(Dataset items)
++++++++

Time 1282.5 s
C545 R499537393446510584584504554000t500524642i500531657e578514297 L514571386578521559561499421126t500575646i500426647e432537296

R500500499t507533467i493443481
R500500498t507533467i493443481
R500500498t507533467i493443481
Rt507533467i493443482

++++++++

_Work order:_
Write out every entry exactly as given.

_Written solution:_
Time 1282.5 s
C545 R499537393446510584584504554000t500524642i500531657e578514297 L514571386578521559561499421126t500575646i500426647e432537296

R500500499t507533467i493443481
R500500498t507533467i493443481
R500500498t507533467i493443481
Rt507533467i493443482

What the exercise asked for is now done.